Loreintz Rosier (born 14 August 1998) is a French professional footballer who plays as a defensive midfielder for Saudi Pro League club Abha.

==Career==
===Club career===
Born at Gonesse in France, of Guadeloupean and Italian descent,
Rosier started playing football at the age of 6 at Saint-Brice FC. He then moved to Le Bourget FC and later AAS Sarcelles to play at the highest youth level. Beside that, he also trained at INF Clairefontaine. In 2013, he signed a three-year youth contract with SM Caen, but decided to leave the club after two season following disputes. He then returned to his first club, Saint-Brice FC, where he played for the senior team in his first year U19 player. He then spent a season with Paris FC’s reserve team in the Championnat National 3 and also played for the club's U19s.
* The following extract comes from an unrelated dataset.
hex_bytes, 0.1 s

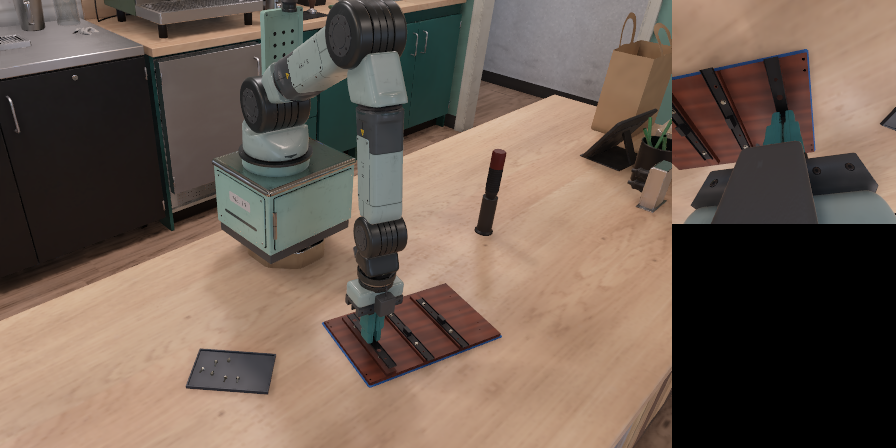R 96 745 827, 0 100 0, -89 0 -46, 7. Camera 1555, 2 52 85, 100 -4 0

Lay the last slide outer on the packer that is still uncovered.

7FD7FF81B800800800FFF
After a season with FC Sochaux' reserve team, Rosier moved to Portuguese club Vitória S.C. in the summer 2018, starting on the club's B-team. On 23 September 2018, Rosier made his professional debut with Vitória Guimarães B in a 2018–19 LigaPro match against Leixões.

In the summer 2020, Rosier moved to G.D. Estoril Praia.

On 18 July 2023, Rosier signed a two-year contract with Fortuna Sittard in the Netherlands.

On 27 August 2025, Rosier joined Saudi Arabian club Al-Hazem.